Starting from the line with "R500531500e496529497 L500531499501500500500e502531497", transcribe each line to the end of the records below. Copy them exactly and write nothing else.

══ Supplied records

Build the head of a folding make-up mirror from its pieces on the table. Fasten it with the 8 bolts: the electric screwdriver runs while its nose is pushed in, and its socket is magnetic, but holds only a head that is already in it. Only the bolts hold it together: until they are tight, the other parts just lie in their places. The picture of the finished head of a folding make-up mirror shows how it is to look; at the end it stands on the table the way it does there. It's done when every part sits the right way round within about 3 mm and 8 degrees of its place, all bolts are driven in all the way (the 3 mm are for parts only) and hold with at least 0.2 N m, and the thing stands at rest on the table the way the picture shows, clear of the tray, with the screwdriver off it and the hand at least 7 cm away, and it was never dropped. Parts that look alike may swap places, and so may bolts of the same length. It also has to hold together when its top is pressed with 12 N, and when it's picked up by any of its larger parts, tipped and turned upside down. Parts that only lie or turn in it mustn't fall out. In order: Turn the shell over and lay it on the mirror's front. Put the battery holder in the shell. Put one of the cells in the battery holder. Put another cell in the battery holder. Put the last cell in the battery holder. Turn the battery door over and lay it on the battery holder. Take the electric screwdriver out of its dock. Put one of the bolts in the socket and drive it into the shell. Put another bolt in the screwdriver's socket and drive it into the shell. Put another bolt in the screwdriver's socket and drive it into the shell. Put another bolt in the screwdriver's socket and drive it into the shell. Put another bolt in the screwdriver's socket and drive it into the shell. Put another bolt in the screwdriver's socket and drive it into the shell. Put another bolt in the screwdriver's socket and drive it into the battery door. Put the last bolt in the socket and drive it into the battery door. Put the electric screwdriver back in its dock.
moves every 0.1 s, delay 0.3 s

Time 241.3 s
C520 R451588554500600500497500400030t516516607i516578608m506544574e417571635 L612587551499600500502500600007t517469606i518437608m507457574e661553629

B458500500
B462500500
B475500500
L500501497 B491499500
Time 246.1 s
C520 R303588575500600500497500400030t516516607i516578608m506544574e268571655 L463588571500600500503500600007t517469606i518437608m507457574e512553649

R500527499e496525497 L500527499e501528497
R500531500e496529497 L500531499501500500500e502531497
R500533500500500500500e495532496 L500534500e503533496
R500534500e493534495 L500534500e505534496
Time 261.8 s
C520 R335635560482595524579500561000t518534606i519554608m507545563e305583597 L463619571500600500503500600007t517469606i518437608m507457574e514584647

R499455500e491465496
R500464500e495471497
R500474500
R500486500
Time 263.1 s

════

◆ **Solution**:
R500531500e496529497 L500531499501500500500e502531497
R500533500500500500500e495532496 L500534500e503533496
R500534500e493534495 L500534500e505534496
Time 261.8 s
C520 R335635560482595524579500561000t518534606i519554608m507545563e305583597 L463619571500600500503500600007t517469606i518437608m507457574e514584647

R499455500e491465496
R500464500e495471497
R500474500
R500486500
Time 263.1 s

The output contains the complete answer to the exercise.